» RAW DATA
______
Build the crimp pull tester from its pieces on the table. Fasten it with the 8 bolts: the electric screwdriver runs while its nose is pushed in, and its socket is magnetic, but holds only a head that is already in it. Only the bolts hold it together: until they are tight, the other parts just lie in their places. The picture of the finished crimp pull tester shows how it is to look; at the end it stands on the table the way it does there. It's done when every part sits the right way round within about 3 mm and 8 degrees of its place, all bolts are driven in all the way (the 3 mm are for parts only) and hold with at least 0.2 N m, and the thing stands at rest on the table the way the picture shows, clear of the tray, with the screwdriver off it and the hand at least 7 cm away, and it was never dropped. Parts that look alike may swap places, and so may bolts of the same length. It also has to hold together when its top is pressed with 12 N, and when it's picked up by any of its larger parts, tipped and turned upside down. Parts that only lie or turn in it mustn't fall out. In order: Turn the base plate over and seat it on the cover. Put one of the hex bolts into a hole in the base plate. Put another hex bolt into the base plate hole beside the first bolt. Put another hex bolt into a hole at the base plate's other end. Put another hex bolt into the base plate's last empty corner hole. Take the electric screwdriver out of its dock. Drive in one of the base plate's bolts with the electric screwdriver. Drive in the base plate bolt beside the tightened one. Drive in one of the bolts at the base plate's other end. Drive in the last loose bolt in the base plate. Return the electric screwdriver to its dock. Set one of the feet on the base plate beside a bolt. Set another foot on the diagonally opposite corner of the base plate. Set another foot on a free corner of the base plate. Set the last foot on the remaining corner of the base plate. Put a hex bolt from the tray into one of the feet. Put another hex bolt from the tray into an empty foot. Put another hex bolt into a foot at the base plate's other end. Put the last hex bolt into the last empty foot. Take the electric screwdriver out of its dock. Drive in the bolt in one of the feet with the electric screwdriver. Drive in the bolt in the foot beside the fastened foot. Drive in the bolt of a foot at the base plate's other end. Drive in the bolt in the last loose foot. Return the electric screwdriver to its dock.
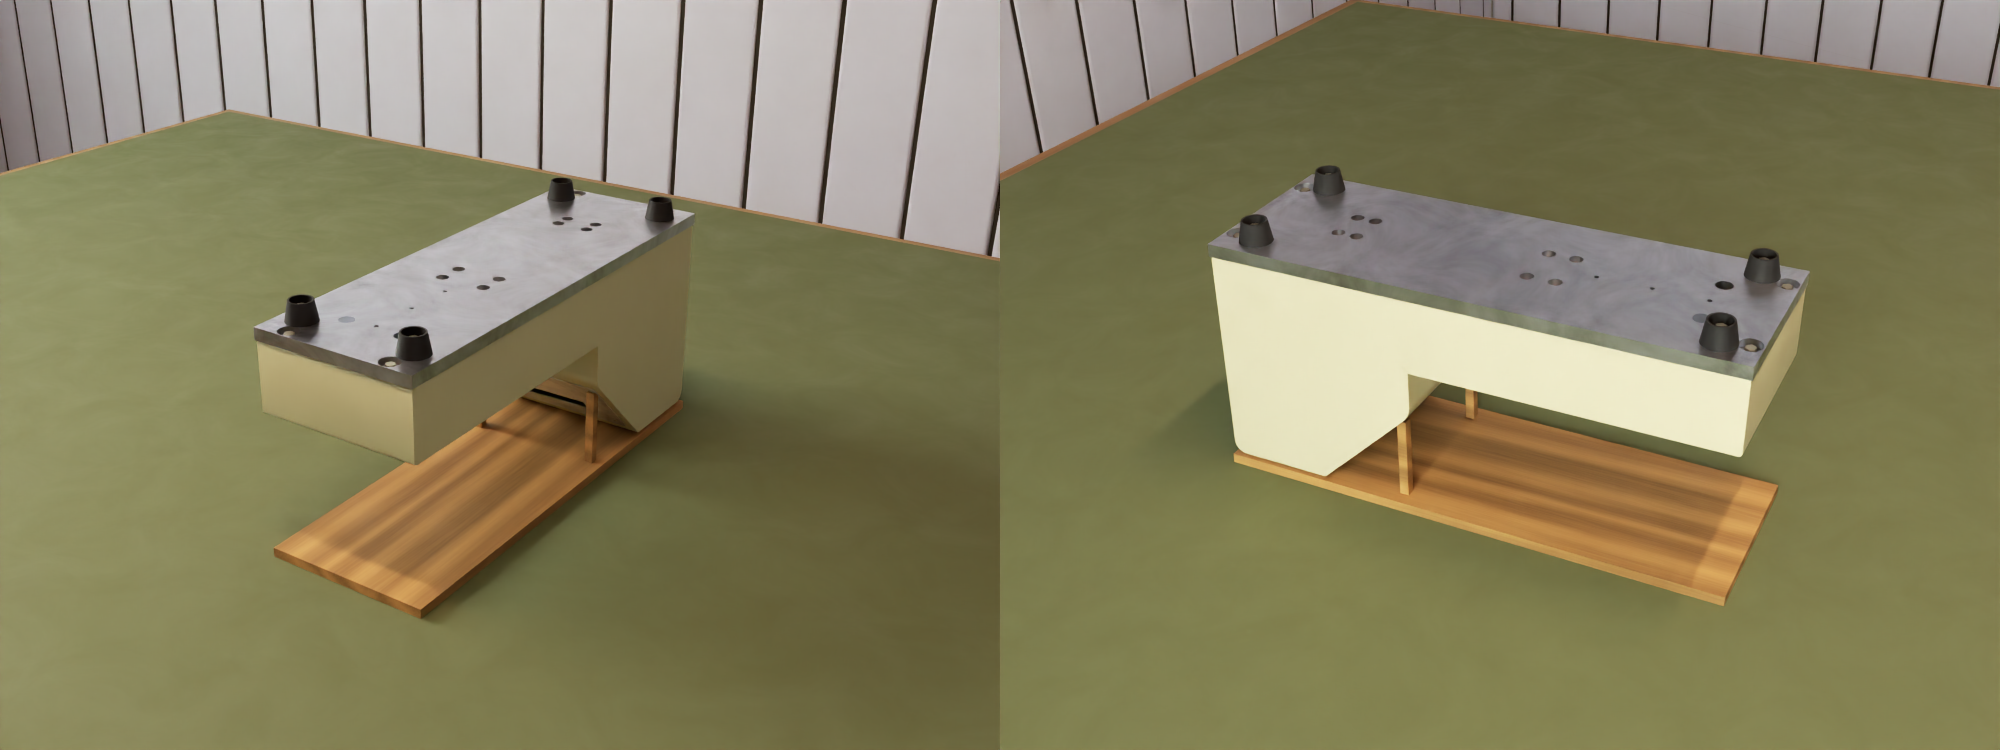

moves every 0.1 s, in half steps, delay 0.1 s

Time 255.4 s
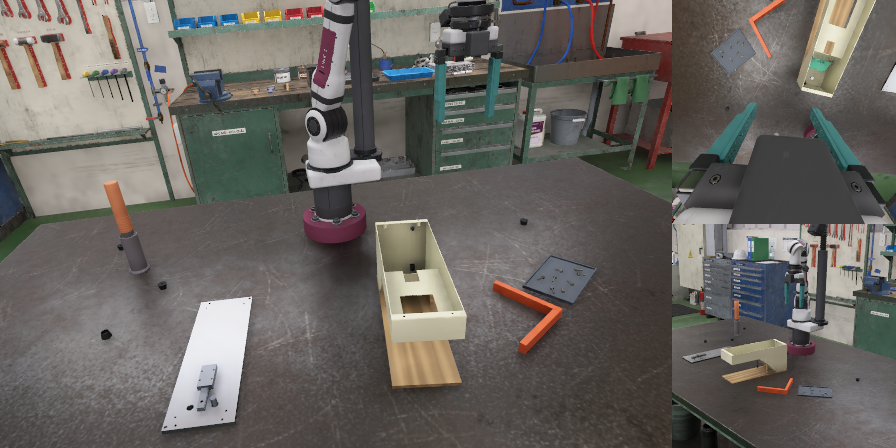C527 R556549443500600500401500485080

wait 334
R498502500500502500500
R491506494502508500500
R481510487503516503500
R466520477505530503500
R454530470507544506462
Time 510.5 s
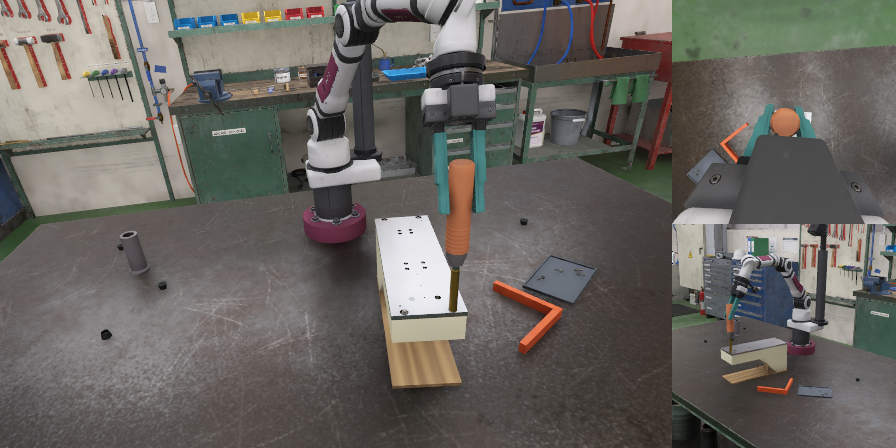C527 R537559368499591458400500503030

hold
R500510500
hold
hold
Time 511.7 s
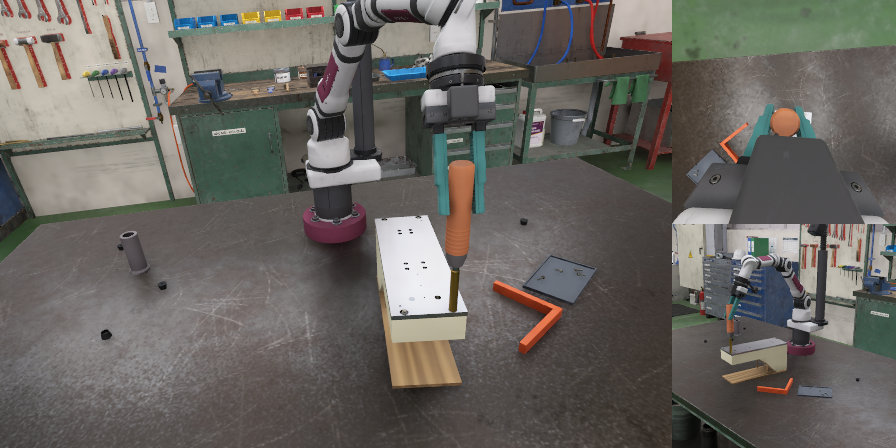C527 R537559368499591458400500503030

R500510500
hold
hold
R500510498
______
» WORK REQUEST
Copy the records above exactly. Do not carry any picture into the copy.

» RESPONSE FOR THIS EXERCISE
Build the crimp pull tester from its pieces on the table. Fasten it with the 8 bolts: the electric screwdriver runs while its nose is pushed in, and its socket is magnetic, but holds only a head that is already in it. Only the bolts hold it together: until they are tight, the other parts just lie in their places. The picture of the finished crimp pull tester shows how it is to look; at the end it stands on the table the way it does there. It's done when every part sits the right way round within about 3 mm and 8 degrees of its place, all bolts are driven in all the way (the 3 mm are for parts only) and hold with at least 0.2 N m, and the thing stands at rest on the table the way the picture shows, clear of the tray, with the screwdriver off it and the hand at least 7 cm away, and it was never dropped. Parts that look alike may swap places, and so may bolts of the same length. It also has to hold together when its top is pressed with 12 N, and when it's picked up by any of its larger parts, tipped and turned upside down. Parts that only lie or turn in it mustn't fall out. In order: Turn the base plate over and seat it on the cover. Put one of the hex bolts into a hole in the base plate. Put another hex bolt into the base plate hole beside the first bolt. Put another hex bolt into a hole at the base plate's other end. Put another hex bolt into the base plate's last empty corner hole. Take the electric screwdriver out of its dock. Drive in one of the base plate's bolts with the electric screwdriver. Drive in the base plate bolt beside the tightened one. Drive in one of the bolts at the base plate's other end. Drive in the last loose bolt in the base plate. Return the electric screwdriver to its dock. Set one of the feet on the base plate beside a bolt. Set another foot on the diagonally opposite corner of the base plate. Set another foot on a free corner of the base plate. Set the last foot on the remaining corner of the base plate. Put a hex bolt from the tray into one of the feet. Put another hex bolt from the tray into an empty foot. Put another hex bolt into a foot at the base plate's other end. Put the last hex bolt into the last empty foot. Take the electric screwdriver out of its dock. Drive in the bolt in one of the feet with the electric screwdriver. Drive in the bolt in the foot beside the fastened foot. Drive in the bolt of a foot at the base plate's other end. Drive in the bolt in the last loose foot. Return the electric screwdriver to its dock.

moves every 0.1 s, in half steps, delay 0.1 s

Time 255.4 s
C527 R556549443500600500401500485080

wait 334
R498502500500502500500
R491506494502508500500
R481510487503516503500
R466520477505530503500
R454530470507544506462
Time 510.5 s
C527 R537559368499591458400500503030

hold
R500510500
hold
hold
Time 511.7 s
C527 R537559368499591458400500503030

R500510500
hold
hold
R500510498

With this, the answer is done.